В 1861 году вышел из плена, как говорили тогда, обменом, Степан Рыженков, и я был потребован начальством для признания его, так как вышедший пленник Рыженков для подтверждения своей личности сослался на меня, как вместе с ним взятого в плен, и когда предъявили его мне, я совсем не признал в нем того Рыженкова, который был взят вместе со мной. На следствии, производимом военным офицером С. М. Захарьиным, пленник этот сознался, что он не Рыженков, а уроженец Киевской губернии, был принят на службу и с рекрутства ушел в горы к черкесам, а находясь там, сошелся с действительным пленником Степаном Рыженковым и, узнав от него, что он пленник, расспросил у него о месте его родины, времени взятия в плен, с кем и прочее и, будучи хотя малограмотен, записал всю откровенность пленника, а затем удостоился и выйти из плена под именем Степана Рыженкова.
Этого мнимого пленника Рыженкова я не признал за действительного по двум причинам: во-первых, потому, что он нисколько не похож на природу Рыженковых, а во-вторых, потому, что он, пробыв столько лет в плену, почти не умел говорить по-черкесски, тогда как я, пробыв в плену только около года, с 24 сентября 1830-го по 6 августа 1831 года, хорошо говорил по-черкесски. Последнее то обстоятельство и послужило нитью к раскрытию, что он за человек.
В 1864 году явился новый пленник Рыженков, и я вновь был потребован для опознания, и когда пленник был предъявлен, то я без труда узнал в нем того действительного пленника Степана Михайловича Рыженкова, который вместе со мной и другими был взят черкесами в плен перед вечером в среду 24 сентября 1830 года.

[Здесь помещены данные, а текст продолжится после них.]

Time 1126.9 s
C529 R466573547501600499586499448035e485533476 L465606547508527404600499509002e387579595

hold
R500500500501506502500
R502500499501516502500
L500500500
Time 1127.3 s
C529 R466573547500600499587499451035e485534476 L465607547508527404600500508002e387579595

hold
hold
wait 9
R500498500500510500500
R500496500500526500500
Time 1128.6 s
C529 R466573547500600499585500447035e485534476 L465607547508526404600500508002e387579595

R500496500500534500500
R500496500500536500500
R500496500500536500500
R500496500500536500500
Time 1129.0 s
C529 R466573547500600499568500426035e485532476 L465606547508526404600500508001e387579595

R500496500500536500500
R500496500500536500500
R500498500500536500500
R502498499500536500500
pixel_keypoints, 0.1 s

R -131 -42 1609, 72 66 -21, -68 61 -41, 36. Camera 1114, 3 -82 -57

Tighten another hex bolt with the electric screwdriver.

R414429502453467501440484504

Во все время нахождения моего в плену гораздо больше было прискорбных приключений и невзгод со мной против тех, которые мной описаны, но я их не могу теперь все вспомнить, а вкратце записал только то, что не забыл[2].
1 августа 1900 года
Кофанов М. [Х. Кофанов]. В плену у горцев в 1830 и 1831 годах // Труды Ставропольской ученой архивной комиссии. Ставрополь, 1914. Вып. 6. С. 3–11.
Черноморский казак
Лев Екельн. Из записок русского, бывшего в плену у черкесов
Лев Филиппович Екельн – помимо «Из записок русского, бывшего в плену у черкесов», является также автором литературного произведения «Джекнат и Бока. Чеченская повесть» (Отечественные Записки. 1843. Т. 31. № 11).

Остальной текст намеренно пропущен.